Conclusions and recommendations
The Government's approach: Regeneration
to enable growth
1. We
do not consider Regeneration to enable growth to be adequate
as a statement of the Government's approach: it lacks strategic
coherence and does not seek to define what is meant by the term
"regeneration". It is unclear about the nature of the
problem it is trying to solve and to what overall outcome the
measures set out will contribute. We accept that, as part of a
localist approach, there is merit in including a toolkit of options
from which local authorities, businesses and community groups
can draw. However, within such an approach, central government
still has to play its part by setting the national policy direction.

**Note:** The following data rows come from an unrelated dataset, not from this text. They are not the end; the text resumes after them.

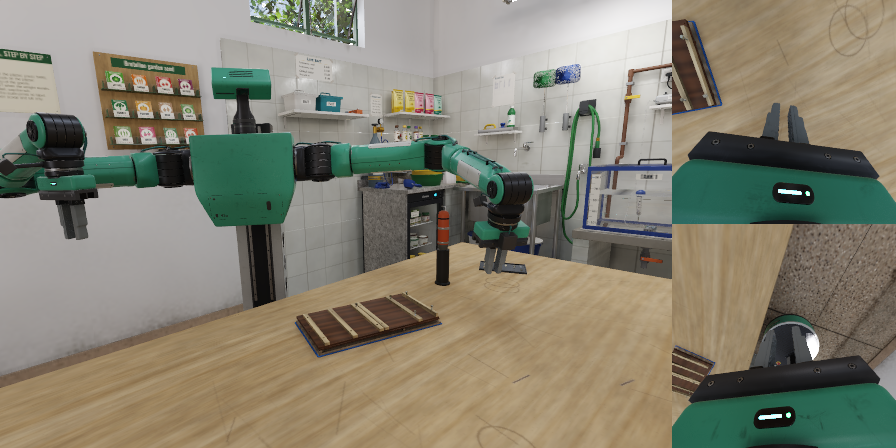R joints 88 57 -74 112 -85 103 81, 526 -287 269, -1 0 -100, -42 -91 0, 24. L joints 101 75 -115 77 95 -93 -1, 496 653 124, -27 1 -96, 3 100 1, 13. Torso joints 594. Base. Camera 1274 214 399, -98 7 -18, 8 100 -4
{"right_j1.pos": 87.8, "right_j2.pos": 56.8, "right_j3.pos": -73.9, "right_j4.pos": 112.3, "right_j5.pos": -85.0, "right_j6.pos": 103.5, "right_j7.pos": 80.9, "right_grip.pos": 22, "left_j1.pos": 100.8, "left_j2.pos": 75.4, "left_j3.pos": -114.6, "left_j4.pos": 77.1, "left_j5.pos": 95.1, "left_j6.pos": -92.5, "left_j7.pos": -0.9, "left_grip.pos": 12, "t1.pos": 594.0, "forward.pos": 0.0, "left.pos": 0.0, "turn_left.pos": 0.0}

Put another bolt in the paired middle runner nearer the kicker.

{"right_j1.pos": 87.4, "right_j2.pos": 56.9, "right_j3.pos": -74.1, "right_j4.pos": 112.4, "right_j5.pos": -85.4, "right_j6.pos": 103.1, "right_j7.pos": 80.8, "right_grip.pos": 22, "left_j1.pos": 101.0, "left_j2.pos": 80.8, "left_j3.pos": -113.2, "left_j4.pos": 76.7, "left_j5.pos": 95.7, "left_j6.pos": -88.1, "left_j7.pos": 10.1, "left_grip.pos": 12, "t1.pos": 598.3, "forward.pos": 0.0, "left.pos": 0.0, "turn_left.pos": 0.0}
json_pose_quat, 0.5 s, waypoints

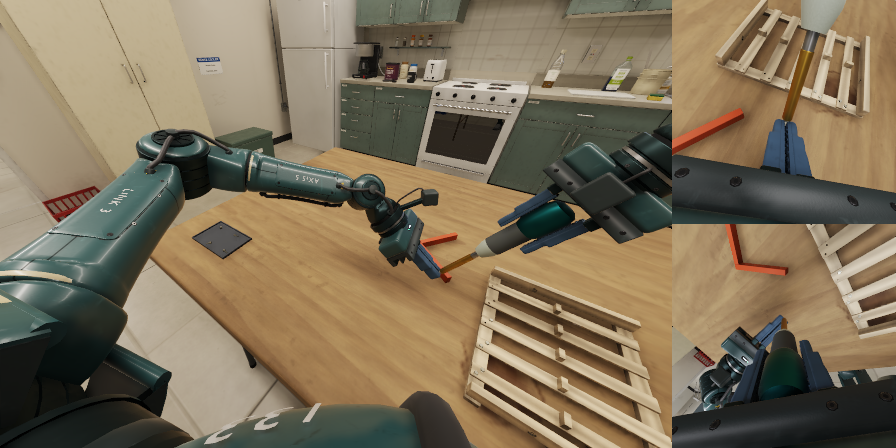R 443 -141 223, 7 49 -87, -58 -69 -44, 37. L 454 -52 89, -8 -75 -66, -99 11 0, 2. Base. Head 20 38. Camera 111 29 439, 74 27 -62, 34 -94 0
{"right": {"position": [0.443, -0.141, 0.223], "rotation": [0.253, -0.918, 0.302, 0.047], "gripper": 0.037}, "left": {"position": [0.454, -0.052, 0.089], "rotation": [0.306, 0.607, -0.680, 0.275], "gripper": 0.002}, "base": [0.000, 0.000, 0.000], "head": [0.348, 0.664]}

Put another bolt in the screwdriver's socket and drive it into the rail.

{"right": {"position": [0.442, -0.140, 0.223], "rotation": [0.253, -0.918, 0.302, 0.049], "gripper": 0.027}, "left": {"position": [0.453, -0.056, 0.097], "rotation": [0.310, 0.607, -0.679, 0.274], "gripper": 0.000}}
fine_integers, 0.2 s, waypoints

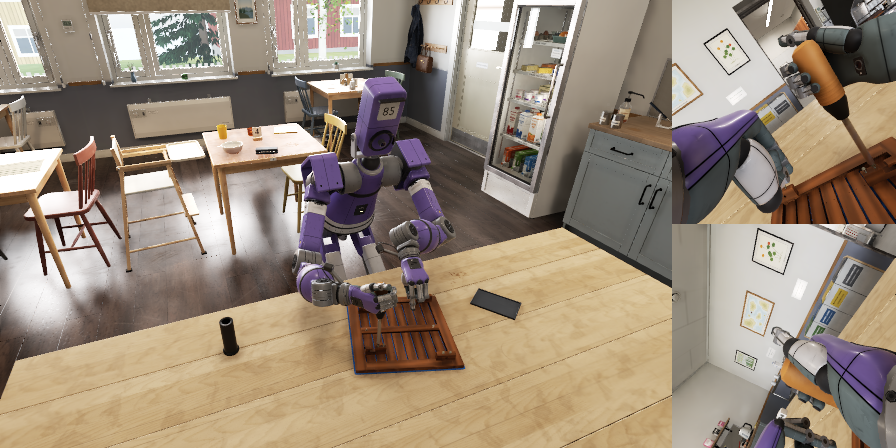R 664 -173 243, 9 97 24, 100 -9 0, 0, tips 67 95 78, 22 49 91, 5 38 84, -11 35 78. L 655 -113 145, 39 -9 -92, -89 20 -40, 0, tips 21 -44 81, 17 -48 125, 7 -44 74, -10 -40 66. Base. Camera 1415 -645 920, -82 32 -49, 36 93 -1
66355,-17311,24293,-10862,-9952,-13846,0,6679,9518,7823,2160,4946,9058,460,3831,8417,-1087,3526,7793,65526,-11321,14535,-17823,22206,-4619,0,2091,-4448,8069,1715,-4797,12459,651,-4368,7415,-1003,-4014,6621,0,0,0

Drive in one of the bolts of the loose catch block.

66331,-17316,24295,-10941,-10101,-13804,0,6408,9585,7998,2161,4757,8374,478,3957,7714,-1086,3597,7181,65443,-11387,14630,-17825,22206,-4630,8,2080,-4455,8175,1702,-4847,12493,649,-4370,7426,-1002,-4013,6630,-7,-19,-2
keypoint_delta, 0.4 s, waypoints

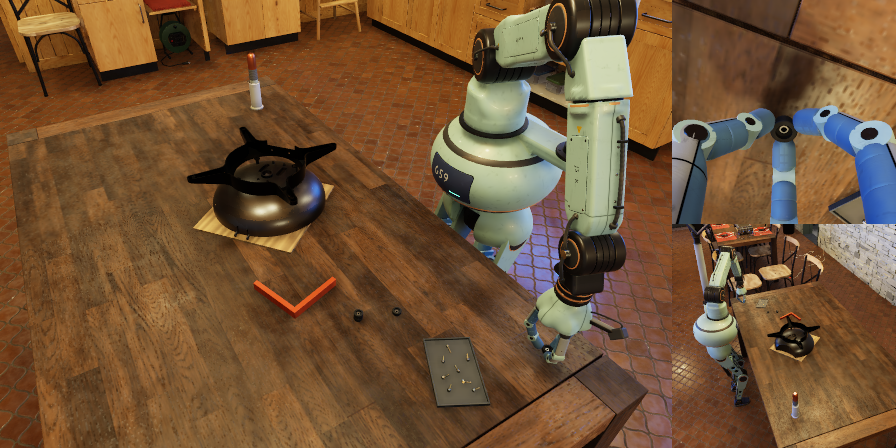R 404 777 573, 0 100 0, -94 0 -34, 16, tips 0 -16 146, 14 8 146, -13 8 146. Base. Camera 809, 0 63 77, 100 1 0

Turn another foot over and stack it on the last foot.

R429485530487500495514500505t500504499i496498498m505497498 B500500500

Regeneration to enable growth fails to do this and provides
no evidence that the Government has a clear strategy for regeneration.
(Paragraph 11)
Targeting those in need
2. We
recommend that the Government develop and publish a strategy that
recognises the deep-seated problems faced by the most disadvantaged
communities, and sets out measures explicitly focussed upon tackling
these issues. (Paragraph 18)
Funding and private investment
3. Unless
alternative ways of funding regeneration can be found, there is
a risk of momentum and investment being lost and problems being
stored up for the future. (Paragraph 33)
4. We recommend that
the Government develop and publish a clear and coherent strategy
for how private sector investment can be attracted into areas
of market failure. This strategy should, amongst other things,
identify potential sources of gap funding that can be used to
stimulate private investment. It should also explore how public
funding flows can be aligned to ensure they lever in the maximum
amount of private capital. (Paragraph 37)
Planning
5. The Government
may have good reasons for its proposed reforms to the planning
system, but it is not clear that they will have a significant
bearing upon regeneration. We question their inclusion within
Regeneration to enable growth and the emphasis placed upon
them by the Minister. Planning has in fact brought significant
benefits to regeneration, in terms of co-ordination, community
involvement and town centre preservation. (Paragraph 42)
Evaluation
6. The fact that Regeneration
to enable growth represents a new and to some extent untested
approach makes evaluation particularly important; without it,
there is a risk that investment could be wasted. The Minister's
assertion that individual programmes such as the New Homes Bonus
will be monitored misses the point: it is their combined impact
on regenerationtackling market failure in deprived communitiesthat
has to be considered. We recommend that the Government identify
a set of clear objectives to enable the success of its approach
to be assessed at both local and national level. These should
form the basis of an ongoing evaluation that looks at both quantitative
and qualitative information; this should include consideration
of the extent to which communities have become more self-sustaining
and less reliant on public sector support. (Paragraph 46)
Stalled schemes
7. We
recommend that the Government make and publish an assessment of
how many regeneration schemes are currently underway and how many
are stalled, compared to previous years. It should also identify
what it considers to be the main obstacles to physical regeneration
at the present time. (Paragraph 49)
Housing Market Renewal
8. We
recommend that the Government set out a plan for a "managed
wind-down" of the Housing Market Renewal programme in all
pathfinder areas. In doing so, it should ensure that sufficient
funds are available to eradicate the blight that has been left
in many neighbourhoods. (Paragraph 58)
Knowledge and skills
9. We
recommend that the Government review how regeneration knowledge
and skills can be preserved and bolstered. It should consider
options for sharing good practice and ensuring that there are
mechanisms in place to pass on the knowledge of experienced practitioners.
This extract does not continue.